Modern kabbalah jewelry is the offspring of traditional mizhwoth, particularly the tfilin (phylacteries), zhizhith (tassels), and mezuzoth (doorposts). Many related kabbalah beliefs and teachings have arisen, physical and spiritual, reverent and superstitious. The tfilin and zhizhith were to be worn reverently, while the word “mezuzah” came to mean the small scroll attached ceremoniously to the doorpost, or the scroll’s container. In each case, like modern kabbalah jewelry as well, the physical operation represented a spiritual reality: the zhizhith as submission to covenant relationship, and the tfilin and mezuzoth as submission to Torah.

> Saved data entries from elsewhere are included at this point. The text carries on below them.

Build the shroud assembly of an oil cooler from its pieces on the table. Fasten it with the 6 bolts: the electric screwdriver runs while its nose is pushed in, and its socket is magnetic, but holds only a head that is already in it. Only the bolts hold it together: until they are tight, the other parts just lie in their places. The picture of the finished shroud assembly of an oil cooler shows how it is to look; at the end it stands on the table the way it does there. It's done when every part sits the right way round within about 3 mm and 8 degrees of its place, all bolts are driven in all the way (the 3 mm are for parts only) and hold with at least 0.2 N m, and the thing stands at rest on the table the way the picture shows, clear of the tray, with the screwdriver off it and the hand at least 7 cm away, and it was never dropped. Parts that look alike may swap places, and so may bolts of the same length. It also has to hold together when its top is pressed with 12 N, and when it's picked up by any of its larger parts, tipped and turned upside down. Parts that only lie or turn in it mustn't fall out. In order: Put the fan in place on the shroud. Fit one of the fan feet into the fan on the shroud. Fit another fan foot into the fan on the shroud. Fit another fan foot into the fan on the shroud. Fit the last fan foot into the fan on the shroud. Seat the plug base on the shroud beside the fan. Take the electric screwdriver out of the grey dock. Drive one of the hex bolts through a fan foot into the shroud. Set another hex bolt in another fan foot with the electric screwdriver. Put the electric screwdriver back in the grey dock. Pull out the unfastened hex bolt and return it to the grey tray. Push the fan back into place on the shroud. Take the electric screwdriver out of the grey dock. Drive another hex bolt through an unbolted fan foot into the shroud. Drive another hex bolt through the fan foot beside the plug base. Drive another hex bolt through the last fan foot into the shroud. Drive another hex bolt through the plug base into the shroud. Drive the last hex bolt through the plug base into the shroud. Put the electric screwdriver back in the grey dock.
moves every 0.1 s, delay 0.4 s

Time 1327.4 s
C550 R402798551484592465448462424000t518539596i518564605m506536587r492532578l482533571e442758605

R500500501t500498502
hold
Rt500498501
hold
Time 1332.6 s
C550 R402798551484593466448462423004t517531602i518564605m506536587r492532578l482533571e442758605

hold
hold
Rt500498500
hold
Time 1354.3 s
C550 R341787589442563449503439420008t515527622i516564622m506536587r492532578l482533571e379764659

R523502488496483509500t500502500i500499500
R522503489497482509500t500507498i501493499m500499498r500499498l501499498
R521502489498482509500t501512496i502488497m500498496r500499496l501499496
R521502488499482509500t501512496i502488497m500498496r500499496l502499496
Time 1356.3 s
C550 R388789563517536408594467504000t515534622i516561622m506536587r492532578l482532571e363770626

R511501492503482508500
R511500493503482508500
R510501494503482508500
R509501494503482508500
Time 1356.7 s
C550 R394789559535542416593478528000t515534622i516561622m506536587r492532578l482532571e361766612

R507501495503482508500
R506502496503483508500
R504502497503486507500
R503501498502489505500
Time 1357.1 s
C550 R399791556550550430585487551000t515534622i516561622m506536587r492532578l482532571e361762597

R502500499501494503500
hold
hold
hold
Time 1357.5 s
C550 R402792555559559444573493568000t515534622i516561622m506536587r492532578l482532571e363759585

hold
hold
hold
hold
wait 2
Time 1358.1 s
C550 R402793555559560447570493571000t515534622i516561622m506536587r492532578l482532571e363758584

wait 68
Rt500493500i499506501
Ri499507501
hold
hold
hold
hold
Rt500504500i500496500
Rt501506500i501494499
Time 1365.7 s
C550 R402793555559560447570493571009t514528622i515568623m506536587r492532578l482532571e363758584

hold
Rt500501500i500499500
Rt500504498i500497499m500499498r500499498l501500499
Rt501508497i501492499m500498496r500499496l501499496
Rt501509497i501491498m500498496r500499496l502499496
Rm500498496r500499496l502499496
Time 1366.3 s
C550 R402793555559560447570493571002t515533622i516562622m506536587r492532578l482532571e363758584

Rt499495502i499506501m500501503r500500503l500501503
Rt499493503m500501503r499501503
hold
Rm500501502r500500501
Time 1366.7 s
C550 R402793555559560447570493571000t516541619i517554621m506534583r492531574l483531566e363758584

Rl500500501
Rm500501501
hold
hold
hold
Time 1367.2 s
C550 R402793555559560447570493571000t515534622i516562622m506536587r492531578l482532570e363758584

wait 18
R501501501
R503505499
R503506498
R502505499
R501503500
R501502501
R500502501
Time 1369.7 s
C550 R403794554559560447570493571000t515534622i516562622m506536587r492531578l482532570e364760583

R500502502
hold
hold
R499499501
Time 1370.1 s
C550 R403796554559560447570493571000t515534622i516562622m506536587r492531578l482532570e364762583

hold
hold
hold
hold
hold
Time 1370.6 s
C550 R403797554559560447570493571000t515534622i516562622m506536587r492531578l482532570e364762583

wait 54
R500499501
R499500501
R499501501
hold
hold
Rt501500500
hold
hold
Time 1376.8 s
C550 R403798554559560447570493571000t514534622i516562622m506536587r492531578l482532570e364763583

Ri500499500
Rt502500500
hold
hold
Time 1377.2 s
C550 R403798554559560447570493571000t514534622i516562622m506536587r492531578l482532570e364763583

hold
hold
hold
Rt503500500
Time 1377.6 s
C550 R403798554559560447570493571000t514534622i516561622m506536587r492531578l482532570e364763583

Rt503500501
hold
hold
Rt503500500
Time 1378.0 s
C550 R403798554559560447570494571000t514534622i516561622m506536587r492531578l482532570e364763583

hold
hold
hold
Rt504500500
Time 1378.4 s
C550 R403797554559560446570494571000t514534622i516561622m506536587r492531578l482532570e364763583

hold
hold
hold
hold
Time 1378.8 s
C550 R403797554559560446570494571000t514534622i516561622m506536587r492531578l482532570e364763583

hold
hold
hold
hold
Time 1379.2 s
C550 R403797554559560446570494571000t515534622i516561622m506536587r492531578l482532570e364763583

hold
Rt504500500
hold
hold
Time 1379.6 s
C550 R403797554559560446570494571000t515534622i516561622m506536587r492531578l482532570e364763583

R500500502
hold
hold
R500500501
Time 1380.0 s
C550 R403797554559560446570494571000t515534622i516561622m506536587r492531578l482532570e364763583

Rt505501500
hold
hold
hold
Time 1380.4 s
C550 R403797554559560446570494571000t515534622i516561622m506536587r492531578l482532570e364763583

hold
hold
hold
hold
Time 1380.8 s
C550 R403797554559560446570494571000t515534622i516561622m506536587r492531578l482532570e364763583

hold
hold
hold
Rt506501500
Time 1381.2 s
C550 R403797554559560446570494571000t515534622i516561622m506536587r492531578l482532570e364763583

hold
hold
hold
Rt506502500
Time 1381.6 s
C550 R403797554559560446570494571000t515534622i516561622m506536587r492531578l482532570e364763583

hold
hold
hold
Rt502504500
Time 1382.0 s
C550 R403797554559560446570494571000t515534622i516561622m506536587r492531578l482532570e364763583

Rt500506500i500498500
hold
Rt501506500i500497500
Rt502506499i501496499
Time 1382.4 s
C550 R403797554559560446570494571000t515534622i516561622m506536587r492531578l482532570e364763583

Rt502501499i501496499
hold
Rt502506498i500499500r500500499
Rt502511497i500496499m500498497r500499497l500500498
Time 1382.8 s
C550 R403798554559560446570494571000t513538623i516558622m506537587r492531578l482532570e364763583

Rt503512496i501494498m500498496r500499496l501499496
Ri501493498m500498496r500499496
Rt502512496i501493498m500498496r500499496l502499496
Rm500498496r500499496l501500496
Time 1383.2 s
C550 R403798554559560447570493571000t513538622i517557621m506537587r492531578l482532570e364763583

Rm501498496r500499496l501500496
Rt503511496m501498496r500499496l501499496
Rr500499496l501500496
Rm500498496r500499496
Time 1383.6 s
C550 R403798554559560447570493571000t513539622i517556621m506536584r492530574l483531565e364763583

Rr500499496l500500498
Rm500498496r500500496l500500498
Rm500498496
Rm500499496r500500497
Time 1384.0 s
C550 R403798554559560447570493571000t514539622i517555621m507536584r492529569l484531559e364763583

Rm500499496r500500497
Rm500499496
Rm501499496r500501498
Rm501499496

Kabbalah jewelry today, and indeed most Jewish jewelry, begins with the same principle: what is worn publicly makes a proclamation of one’s status, particularly one’s availability in service to the principle proclaimed. Kabbalah jewelry proclaims a covenant between Self and Other, a commitment for oneself to grow in harmony.
The secondary principle of kabbalah jewelry is to invoke protection or aegis, and it is essential to know from what or whom the protection of kabbalah jewelry is sought. The commitment and covenant must be made with God as Ein Sof, or cosmic order, or Torah, rather than some lesser “reflected light”, because invoking covenant with anything less than the full echad of the cosmos is seeking incomplete protection. Kabbalah jewelry does not work automatically, but works as one employs it as a means to recommit oneself daily or weekly to one’s selfless pursuit of God.
A kabbalah amulet, usually a necklace, may contain a tiny sofer scroll, but more commonly in today’s Judaica jewelry is fashioned of a Hebrew word, phrase, or symbol. The author wears a necklace of frayed, knotted red string, with a pendant invoking submission to the cosmic order of the olam haba (the coming Messianic Age). One of the most common symbols in Judaica jewelry, besides variations of the Magen Dawid itself (the six-pointed star), is the hamsa or hand symbol. This represents submission to the five books of Torah and also testifies to the principle of working for fellowship with everyone whom one meets.
A necklace indicates submission to the yoke of Torah through kabbalah and thus represents a covenant between Self and Ein Sof as revealed in Torah. Unlike some other Jewish jewelry, it can be worn privately, within one’s garments. It is particularly instructive to have a morning ritual of donning a necklace and dropping its room-temperature pendant into one’s garment, because the feeling of coldness sliding against one’s skin is not unlike swallowing medicine, and it physically reminds one of the covenant of submission.
The “God bracelet” or kabbalah red string bracelet is, by contrast, a public and unadorned item of kabbalah jewelry. It too may be frayed and knotted, indicating humility and selflessness. Aside from the deep traditional symbolisms of scarlet thread, the kabbalah red string bracelet has also taken on a modern covenantal meaning of requesting God’s protection from negativity (a complex of factors traditionally called “evil eye”).
Like any kabbalah jewelry, the God bracelet itself does not perform the protection automatically: it proclaims that one is already protected, having come under covenant by previously clinging to Ein Sof for that protection. Out of the principle of chesed (mercy), God provides such protection to all who request it, and even provides the ability to request it; out of the complementary principle of gevurah (justice), God requires that they do request it, and then that they proclaim it. Because kabbalah jewelry is supplemental, it is best to accompany the kabbalah red string bracelet with a more specific proclamation of one’s faith, using traditional religious jewelry.